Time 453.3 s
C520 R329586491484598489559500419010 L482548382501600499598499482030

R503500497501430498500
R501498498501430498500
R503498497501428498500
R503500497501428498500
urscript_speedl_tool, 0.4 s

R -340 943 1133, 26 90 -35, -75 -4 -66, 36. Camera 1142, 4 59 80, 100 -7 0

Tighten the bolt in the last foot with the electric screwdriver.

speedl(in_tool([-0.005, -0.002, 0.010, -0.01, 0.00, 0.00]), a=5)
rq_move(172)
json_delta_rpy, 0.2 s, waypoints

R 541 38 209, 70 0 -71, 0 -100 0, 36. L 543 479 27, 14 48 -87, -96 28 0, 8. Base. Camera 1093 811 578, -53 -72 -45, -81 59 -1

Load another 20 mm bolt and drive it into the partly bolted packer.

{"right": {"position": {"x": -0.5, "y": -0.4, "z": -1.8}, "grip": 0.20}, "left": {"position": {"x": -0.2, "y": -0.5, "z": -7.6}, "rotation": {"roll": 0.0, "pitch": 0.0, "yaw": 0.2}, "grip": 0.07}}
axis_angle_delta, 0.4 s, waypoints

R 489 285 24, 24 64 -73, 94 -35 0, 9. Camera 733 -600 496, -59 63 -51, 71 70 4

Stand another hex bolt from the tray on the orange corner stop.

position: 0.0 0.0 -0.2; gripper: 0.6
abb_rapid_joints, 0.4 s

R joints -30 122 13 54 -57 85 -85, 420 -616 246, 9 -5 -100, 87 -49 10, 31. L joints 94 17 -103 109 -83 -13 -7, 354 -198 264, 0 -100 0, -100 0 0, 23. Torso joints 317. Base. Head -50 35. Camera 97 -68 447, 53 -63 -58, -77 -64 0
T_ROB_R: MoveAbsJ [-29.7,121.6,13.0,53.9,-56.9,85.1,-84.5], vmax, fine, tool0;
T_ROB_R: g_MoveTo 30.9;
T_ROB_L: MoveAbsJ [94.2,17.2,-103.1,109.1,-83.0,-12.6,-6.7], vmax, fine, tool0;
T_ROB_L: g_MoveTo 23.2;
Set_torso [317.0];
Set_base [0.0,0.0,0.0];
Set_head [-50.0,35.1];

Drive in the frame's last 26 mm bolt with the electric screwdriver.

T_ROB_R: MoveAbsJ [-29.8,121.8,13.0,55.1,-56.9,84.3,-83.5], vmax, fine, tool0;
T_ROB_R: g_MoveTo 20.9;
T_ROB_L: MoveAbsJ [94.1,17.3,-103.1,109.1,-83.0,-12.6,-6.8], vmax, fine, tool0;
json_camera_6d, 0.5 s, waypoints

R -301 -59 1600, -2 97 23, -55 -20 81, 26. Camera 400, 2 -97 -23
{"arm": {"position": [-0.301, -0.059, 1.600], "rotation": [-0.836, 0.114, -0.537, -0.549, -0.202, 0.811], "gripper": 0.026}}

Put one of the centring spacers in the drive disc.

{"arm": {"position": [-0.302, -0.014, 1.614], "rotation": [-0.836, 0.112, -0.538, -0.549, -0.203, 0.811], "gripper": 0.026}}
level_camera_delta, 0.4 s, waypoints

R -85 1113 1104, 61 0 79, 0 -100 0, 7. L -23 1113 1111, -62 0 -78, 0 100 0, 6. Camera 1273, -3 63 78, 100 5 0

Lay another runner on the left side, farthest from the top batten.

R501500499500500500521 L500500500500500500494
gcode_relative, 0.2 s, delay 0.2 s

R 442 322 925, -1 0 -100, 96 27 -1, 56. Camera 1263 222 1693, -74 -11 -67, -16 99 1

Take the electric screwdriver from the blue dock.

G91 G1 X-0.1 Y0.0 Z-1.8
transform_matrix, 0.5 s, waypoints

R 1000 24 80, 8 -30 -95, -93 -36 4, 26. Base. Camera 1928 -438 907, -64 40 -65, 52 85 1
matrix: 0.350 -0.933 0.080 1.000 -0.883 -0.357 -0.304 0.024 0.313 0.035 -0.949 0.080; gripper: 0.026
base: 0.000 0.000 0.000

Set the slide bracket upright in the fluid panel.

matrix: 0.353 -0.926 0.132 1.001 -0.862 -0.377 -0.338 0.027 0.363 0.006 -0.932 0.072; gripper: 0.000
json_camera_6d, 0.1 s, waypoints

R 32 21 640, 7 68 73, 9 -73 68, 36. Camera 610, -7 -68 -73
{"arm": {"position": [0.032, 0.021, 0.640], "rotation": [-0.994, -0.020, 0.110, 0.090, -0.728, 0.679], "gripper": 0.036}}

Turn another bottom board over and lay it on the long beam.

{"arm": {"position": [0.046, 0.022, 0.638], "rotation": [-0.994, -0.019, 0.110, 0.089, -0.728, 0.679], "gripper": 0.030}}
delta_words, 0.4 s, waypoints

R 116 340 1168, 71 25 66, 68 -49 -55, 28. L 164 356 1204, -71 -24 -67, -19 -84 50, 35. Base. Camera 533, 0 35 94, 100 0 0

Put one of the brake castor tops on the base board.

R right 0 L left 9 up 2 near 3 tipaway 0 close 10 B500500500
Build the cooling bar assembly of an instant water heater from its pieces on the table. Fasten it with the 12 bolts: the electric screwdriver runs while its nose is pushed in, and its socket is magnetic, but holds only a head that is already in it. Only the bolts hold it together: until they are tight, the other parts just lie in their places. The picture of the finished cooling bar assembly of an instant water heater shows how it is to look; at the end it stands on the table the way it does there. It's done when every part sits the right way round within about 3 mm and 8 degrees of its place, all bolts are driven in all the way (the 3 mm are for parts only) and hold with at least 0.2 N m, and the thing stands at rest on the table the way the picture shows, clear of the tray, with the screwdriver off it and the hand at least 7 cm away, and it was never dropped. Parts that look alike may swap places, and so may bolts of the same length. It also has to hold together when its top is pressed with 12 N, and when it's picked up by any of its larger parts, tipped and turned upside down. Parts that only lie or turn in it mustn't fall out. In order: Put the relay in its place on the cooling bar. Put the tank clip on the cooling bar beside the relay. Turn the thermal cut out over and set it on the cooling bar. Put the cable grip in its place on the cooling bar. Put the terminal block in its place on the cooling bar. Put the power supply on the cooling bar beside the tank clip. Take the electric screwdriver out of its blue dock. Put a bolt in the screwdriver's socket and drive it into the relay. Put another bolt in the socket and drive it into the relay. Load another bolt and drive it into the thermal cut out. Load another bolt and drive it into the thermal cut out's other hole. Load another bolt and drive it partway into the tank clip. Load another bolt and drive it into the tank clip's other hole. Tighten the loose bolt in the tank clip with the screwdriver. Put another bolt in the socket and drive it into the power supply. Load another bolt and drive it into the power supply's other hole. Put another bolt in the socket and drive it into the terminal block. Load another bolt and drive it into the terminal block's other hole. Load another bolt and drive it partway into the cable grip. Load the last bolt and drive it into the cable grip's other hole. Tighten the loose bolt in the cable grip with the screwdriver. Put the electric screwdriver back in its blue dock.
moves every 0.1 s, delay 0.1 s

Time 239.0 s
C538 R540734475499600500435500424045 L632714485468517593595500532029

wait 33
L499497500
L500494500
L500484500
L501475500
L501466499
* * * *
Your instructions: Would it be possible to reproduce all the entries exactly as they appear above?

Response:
Time 453.3 s
C520 R329586491484598489559500419010 L482548382501600499598499482030

R503500497501430498500
R501498498501430498500
R503498497501428498500
R503500497501428498500
urscript_speedl_tool, 0.4 s

R -340 943 1133, 26 90 -35, -75 -4 -66, 36. Camera 1142, 4 59 80, 100 -7 0

Tighten the bolt in the last foot with the electric screwdriver.

speedl(in_tool([-0.005, -0.002, 0.010, -0.01, 0.00, 0.00]), a=5)
rq_move(172)
json_delta_rpy, 0.2 s, waypoints

R 541 38 209, 70 0 -71, 0 -100 0, 36. L 543 479 27, 14 48 -87, -96 28 0, 8. Base. Camera 1093 811 578, -53 -72 -45, -81 59 -1

Load another 20 mm bolt and drive it into the partly bolted packer.

{"right": {"position": {"x": -0.5, "y": -0.4, "z": -1.8}, "grip": 0.20}, "left": {"position": {"x": -0.2, "y": -0.5, "z": -7.6}, "rotation": {"roll": 0.0, "pitch": 0.0, "yaw": 0.2}, "grip": 0.07}}
axis_angle_delta, 0.4 s, waypoints

R 489 285 24, 24 64 -73, 94 -35 0, 9. Camera 733 -600 496, -59 63 -51, 71 70 4

Stand another hex bolt from the tray on the orange corner stop.

position: 0.0 0.0 -0.2; gripper: 0.6
abb_rapid_joints, 0.4 s

R joints -30 122 13 54 -57 85 -85, 420 -616 246, 9 -5 -100, 87 -49 10, 31. L joints 94 17 -103 109 -83 -13 -7, 354 -198 264, 0 -100 0, -100 0 0, 23. Torso joints 317. Base. Head -50 35. Camera 97 -68 447, 53 -63 -58, -77 -64 0
T_ROB_R: MoveAbsJ [-29.7,121.6,13.0,53.9,-56.9,85.1,-84.5], vmax, fine, tool0;
T_ROB_R: g_MoveTo 30.9;
T_ROB_L: MoveAbsJ [94.2,17.2,-103.1,109.1,-83.0,-12.6,-6.7], vmax, fine, tool0;
T_ROB_L: g_MoveTo 23.2;
Set_torso [317.0];
Set_base [0.0,0.0,0.0];
Set_head [-50.0,35.1];

Drive in the frame's last 26 mm bolt with the electric screwdriver.

T_ROB_R: MoveAbsJ [-29.8,121.8,13.0,55.1,-56.9,84.3,-83.5], vmax, fine, tool0;
T_ROB_R: g_MoveTo 20.9;
T_ROB_L: MoveAbsJ [94.1,17.3,-103.1,109.1,-83.0,-12.6,-6.8], vmax, fine, tool0;
json_camera_6d, 0.5 s, waypoints

R -301 -59 1600, -2 97 23, -55 -20 81, 26. Camera 400, 2 -97 -23
{"arm": {"position": [-0.301, -0.059, 1.600], "rotation": [-0.836, 0.114, -0.537, -0.549, -0.202, 0.811], "gripper": 0.026}}

Put one of the centring spacers in the drive disc.

{"arm": {"position": [-0.302, -0.014, 1.614], "rotation": [-0.836, 0.112, -0.538, -0.549, -0.203, 0.811], "gripper": 0.026}}
level_camera_delta, 0.4 s, waypoints

R -85 1113 1104, 61 0 79, 0 -100 0, 7. L -23 1113 1111, -62 0 -78, 0 100 0, 6. Camera 1273, -3 63 78, 100 5 0

Lay another runner on the left side, farthest from the top batten.

R501500499500500500521 L500500500500500500494
gcode_relative, 0.2 s, delay 0.2 s

R 442 322 925, -1 0 -100, 96 27 -1, 56. Camera 1263 222 1693, -74 -11 -67, -16 99 1

Take the electric screwdriver from the blue dock.

G91 G1 X-0.1 Y0.0 Z-1.8
transform_matrix, 0.5 s, waypoints

R 1000 24 80, 8 -30 -95, -93 -36 4, 26. Base. Camera 1928 -438 907, -64 40 -65, 52 85 1
matrix: 0.350 -0.933 0.080 1.000 -0.883 -0.357 -0.304 0.024 0.313 0.035 -0.949 0.080; gripper: 0.026
base: 0.000 0.000 0.000

Set the slide bracket upright in the fluid panel.

matrix: 0.353 -0.926 0.132 1.001 -0.862 -0.377 -0.338 0.027 0.363 0.006 -0.932 0.072; gripper: 0.000
json_camera_6d, 0.1 s, waypoints

R 32 21 640, 7 68 73, 9 -73 68, 36. Camera 610, -7 -68 -73
{"arm": {"position": [0.032, 0.021, 0.640], "rotation": [-0.994, -0.020, 0.110, 0.090, -0.728, 0.679], "gripper": 0.036}}

Turn another bottom board over and lay it on the long beam.

{"arm": {"position": [0.046, 0.022, 0.638], "rotation": [-0.994, -0.019, 0.110, 0.089, -0.728, 0.679], "gripper": 0.030}}
delta_words, 0.4 s, waypoints

R 116 340 1168, 71 25 66, 68 -49 -55, 28. L 164 356 1204, -71 -24 -67, -19 -84 50, 35. Base. Camera 533, 0 35 94, 100 0 0

Put one of the brake castor tops on the base board.

R right 0 L left 9 up 2 near 3 tipaway 0 close 10 B500500500
Build the cooling bar assembly of an instant water heater from its pieces on the table. Fasten it with the 12 bolts: the electric screwdriver runs while its nose is pushed in, and its socket is magnetic, but holds only a head that is already in it. Only the bolts hold it together: until they are tight, the other parts just lie in their places. The picture of the finished cooling bar assembly of an instant water heater shows how it is to look; at the end it stands on the table the way it does there. It's done when every part sits the right way round within about 3 mm and 8 degrees of its place, all bolts are driven in all the way (the 3 mm are for parts only) and hold with at least 0.2 N m, and the thing stands at rest on the table the way the picture shows, clear of the tray, with the screwdriver off it and the hand at least 7 cm away, and it was never dropped. Parts that look alike may swap places, and so may bolts of the same length. It also has to hold together when its top is pressed with 12 N, and when it's picked up by any of its larger parts, tipped and turned upside down. Parts that only lie or turn in it mustn't fall out. In order: Put the relay in its place on the cooling bar. Put the tank clip on the cooling bar beside the relay. Turn the thermal cut out over and set it on the cooling bar. Put the cable grip in its place on the cooling bar. Put the terminal block in its place on the cooling bar. Put the power supply on the cooling bar beside the tank clip. Take the electric screwdriver out of its blue dock. Put a bolt in the screwdriver's socket and drive it into the relay. Put another bolt in the socket and drive it into the relay. Load another bolt and drive it into the thermal cut out. Load another bolt and drive it into the thermal cut out's other hole. Load another bolt and drive it partway into the tank clip. Load another bolt and drive it into the tank clip's other hole. Tighten the loose bolt in the tank clip with the screwdriver. Put another bolt in the socket and drive it into the power supply. Load another bolt and drive it into the power supply's other hole. Put another bolt in the socket and drive it into the terminal block. Load another bolt and drive it into the terminal block's other hole. Load another bolt and drive it partway into the cable grip. Load the last bolt and drive it into the cable grip's other hole. Tighten the loose bolt in the cable grip with the screwdriver. Put the electric screwdriver back in its blue dock.
moves every 0.1 s, delay 0.1 s

Time 239.0 s
C538 R540734475499600500435500424045 L632714485468517593595500532029

wait 33
L499497500
L500494500
L500484500
L501475500
L501466499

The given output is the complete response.